While most parents haven’t resorted to the chocolate diet, they can relate to the daily challenge of finding foods that children will eat. Although obesity dominates the national discussion on childhood health, many parents are also worried that their child’s preferred diet of nuggets and noodles could lead to a nutritional deficit.
Fussiness about food is a normal part of a child’s development. Young children are naturally neophobic — they have a distrust of the new. Even the most determined parents can be cowed by a child’s resolve to eat nothing rather than try something new. As a result, parents often give in, deciding that a bowl of Cocoa Puffs or a Pop-Tart, while not ideal, must be better than no food at all.
“I think parents feel like it’s their job to just make their children eat something,” Ms. Worobey said. “But it’s really their job to serve a variety of healthy foods and get their children exposed to foods.”
A series of simple meal-time strategies can help even the pickiest eater learn to like a more varied diet. Here’s a look at six common mistakes parents make when feeding their children.
Sending children out of the kitchen With hot stoves, boiling water and sharp knives at hand, it is understandable that parents don’t want children in the kitchen when they’re making dinner. But studies suggest that involving children in meal preparation is an important first step in getting them to try new foods.
Researchers at Teachers College at Columbia University studied how cooking with a child affects the child’s eating habits. In one study, nearly 600 children from kindergarten to sixth grade took part in a nutrition curriculum intended to get them to eat more vegetables and whole grains. Some children, in addition to having lessons about healthful eating, took part in cooking workshops. The researchers found that children who had cooked their own foods were more likely to eat those foods in the cafeteria, and even ask for seconds, than children who had not had the cooking class.

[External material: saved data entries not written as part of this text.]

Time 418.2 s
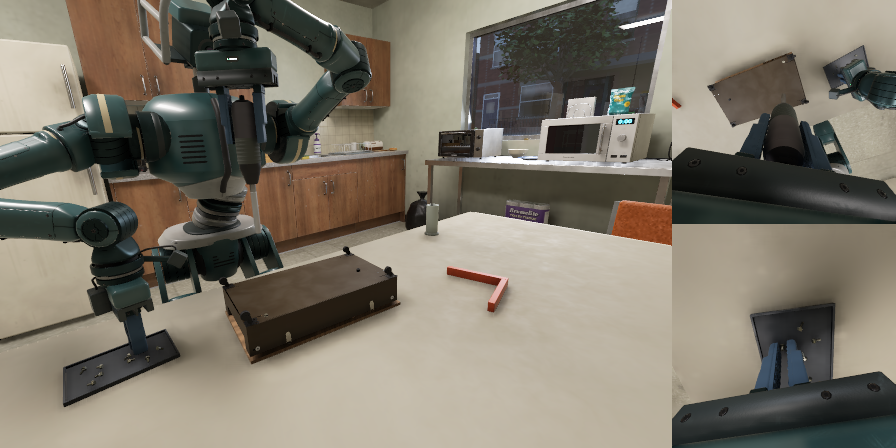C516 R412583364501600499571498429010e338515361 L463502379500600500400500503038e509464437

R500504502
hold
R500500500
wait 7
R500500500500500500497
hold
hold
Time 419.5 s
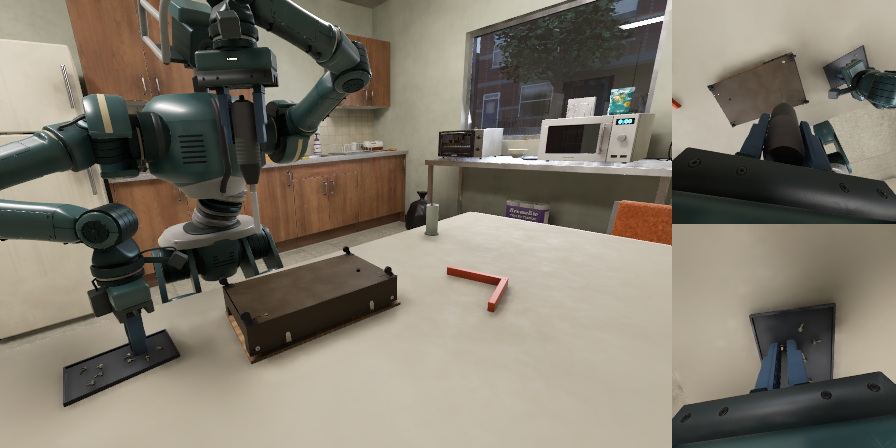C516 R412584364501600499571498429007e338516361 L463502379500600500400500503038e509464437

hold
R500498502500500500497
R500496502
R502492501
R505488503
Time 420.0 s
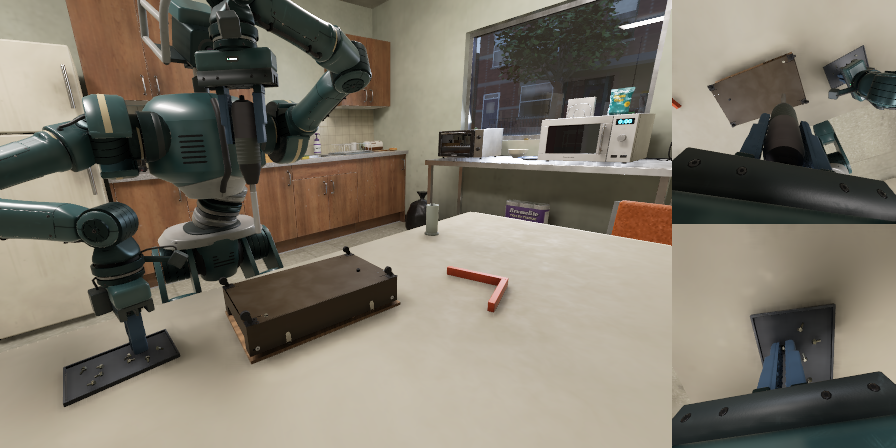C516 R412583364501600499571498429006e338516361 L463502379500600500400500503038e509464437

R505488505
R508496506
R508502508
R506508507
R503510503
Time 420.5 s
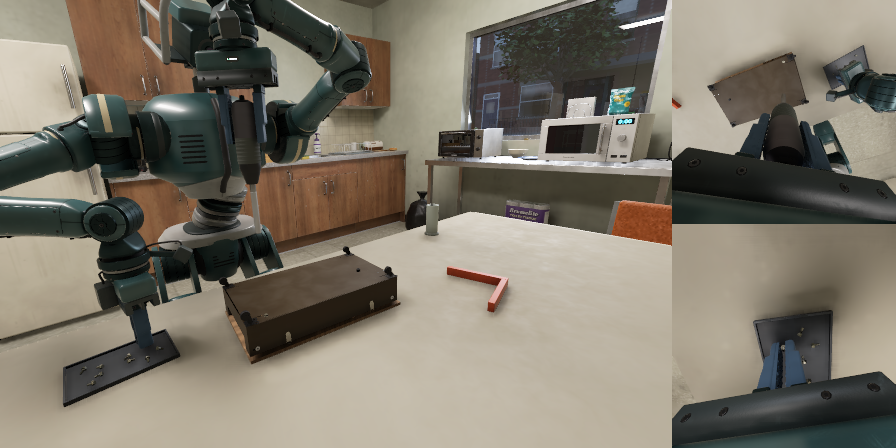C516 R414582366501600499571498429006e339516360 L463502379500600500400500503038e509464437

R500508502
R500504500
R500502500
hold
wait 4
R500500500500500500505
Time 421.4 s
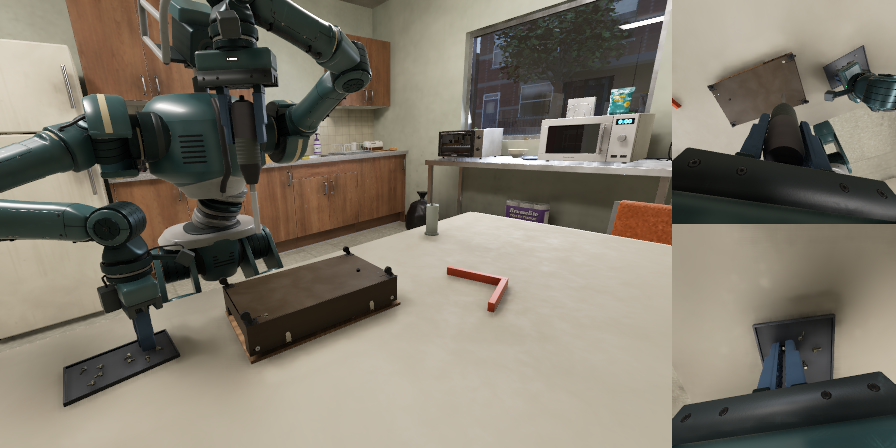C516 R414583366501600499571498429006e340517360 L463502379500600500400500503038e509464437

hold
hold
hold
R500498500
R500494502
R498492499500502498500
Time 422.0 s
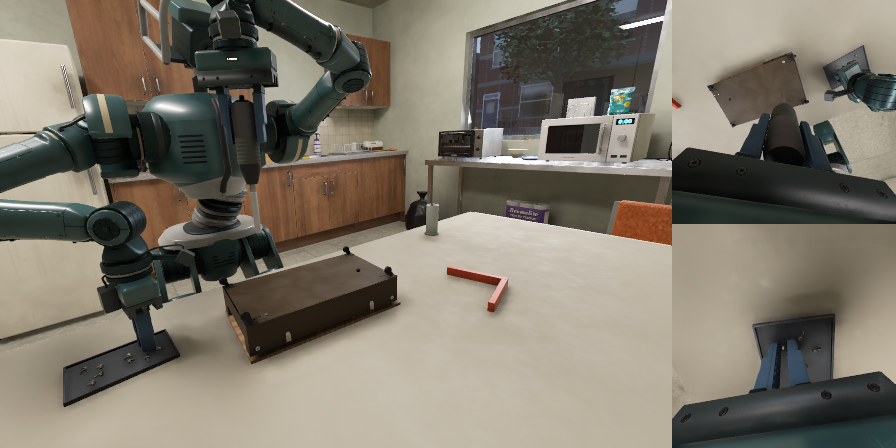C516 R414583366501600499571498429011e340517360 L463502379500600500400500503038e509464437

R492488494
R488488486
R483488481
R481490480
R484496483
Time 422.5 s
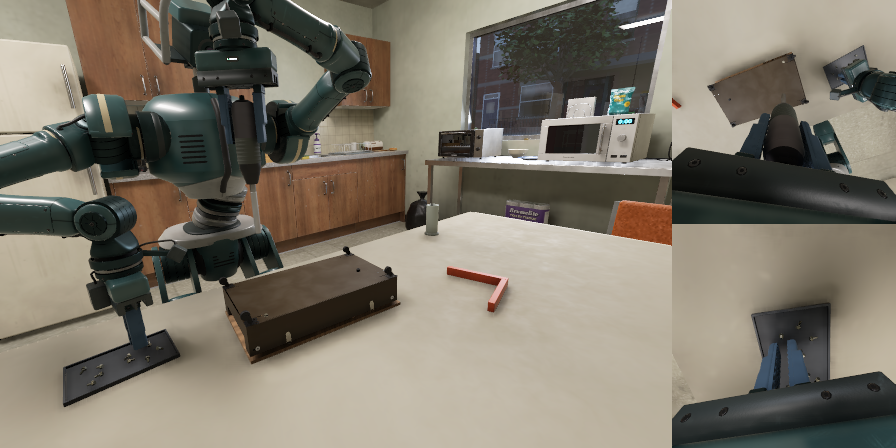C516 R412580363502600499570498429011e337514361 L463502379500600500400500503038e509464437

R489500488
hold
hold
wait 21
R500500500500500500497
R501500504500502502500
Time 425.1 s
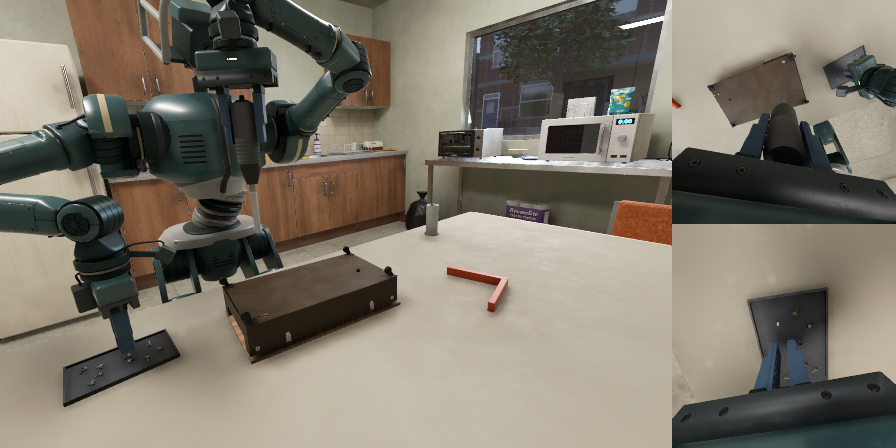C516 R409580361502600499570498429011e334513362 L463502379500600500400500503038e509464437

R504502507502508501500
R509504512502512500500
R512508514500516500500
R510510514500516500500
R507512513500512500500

When children are involved in meal preparation, “they come to at least try the food,” said Isobel Contento, professor of nutrition education at Teachers College and a co-author of the study. “Kids don’t usually like radishes, but we found that if kids cut up radishes and put them in the salad, they love the radishes.”
Pressuring them to take a bite Demanding that a child eat at least one bite of everything seems reasonable, but it’s likely to backfire.

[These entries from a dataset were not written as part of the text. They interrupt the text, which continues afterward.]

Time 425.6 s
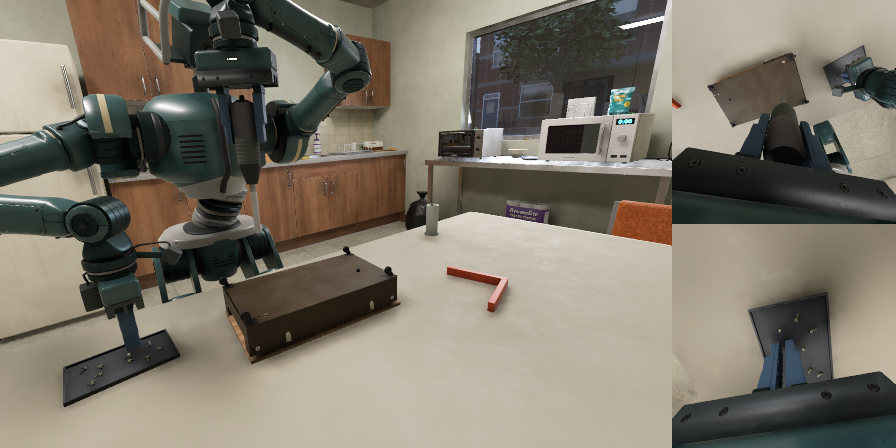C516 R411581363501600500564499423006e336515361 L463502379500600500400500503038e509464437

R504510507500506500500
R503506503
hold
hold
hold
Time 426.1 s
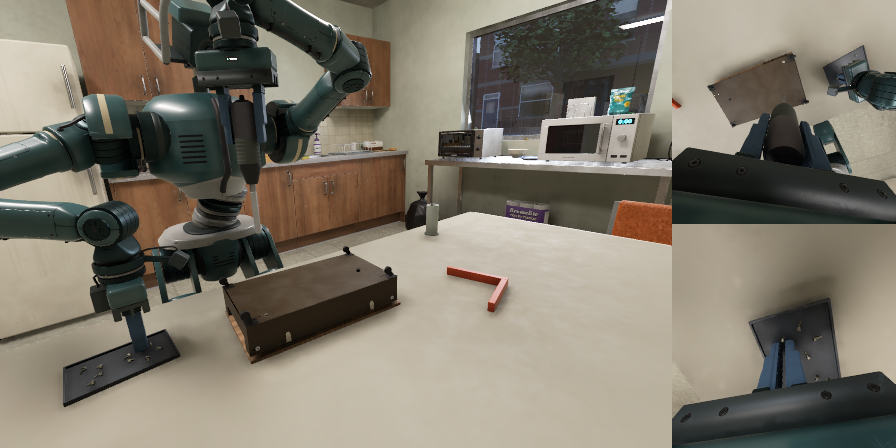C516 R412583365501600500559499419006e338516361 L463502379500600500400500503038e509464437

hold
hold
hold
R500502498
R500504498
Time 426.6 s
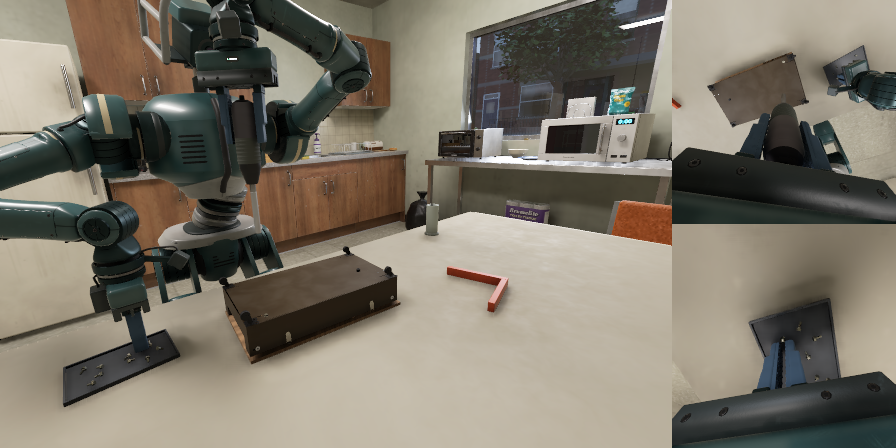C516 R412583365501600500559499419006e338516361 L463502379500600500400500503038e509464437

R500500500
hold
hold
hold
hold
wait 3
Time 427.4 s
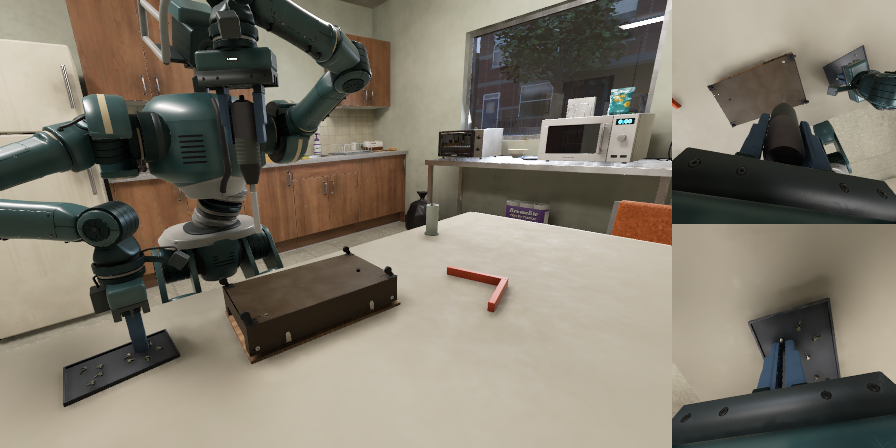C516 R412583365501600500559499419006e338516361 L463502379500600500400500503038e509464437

Studies show that children react negatively when parents pressure them to eat foods, even if the pressure offers a reward. In one study at Pennsylvania State University, researchers asked children to eat vegetables and drink milk, offering them stickers and television time if they did. Later in the study, the children expressed dislike for the foods they had been rewarded for eating.
“Parents say things like ‘eat your vegetables and you can watch TV,’ but we know that kind of thing doesn’t work either,” said Leann L. Birch, director of Penn State’s childhood obesity research center and a co-author of the study. “In the short run, you might be able to coerce a child to eat, but in the long run, they will be less likely to eat those foods.”
The better approach is to put the food on the table and encourage a child to try it. But don’t complain if she refuses, and don’t offer praise if she tastes it. Just ask her if she wants some more or take seconds yourself, but try to stay neutral.
Keeping ‘good stuff’ out of reach Parents worry that children will binge on treats, so they often put them out of sight or on a high shelf. But a large body of research shows that if a parent restricts a food, children just want it more.
In another Penn State study, researchers experimented to determine whether forbidden foods were more desirable. Children were seated at tables and given unlimited access to plates of apple or peach cookie bars — two foods the youngsters had rated as “just O.K.” in earlier taste tests. With another group, some bars were served on plates, while some were placed in a clear cookie jar in the middle of the table. The children were told that after 10 minutes, they could snack on cookies from the jar.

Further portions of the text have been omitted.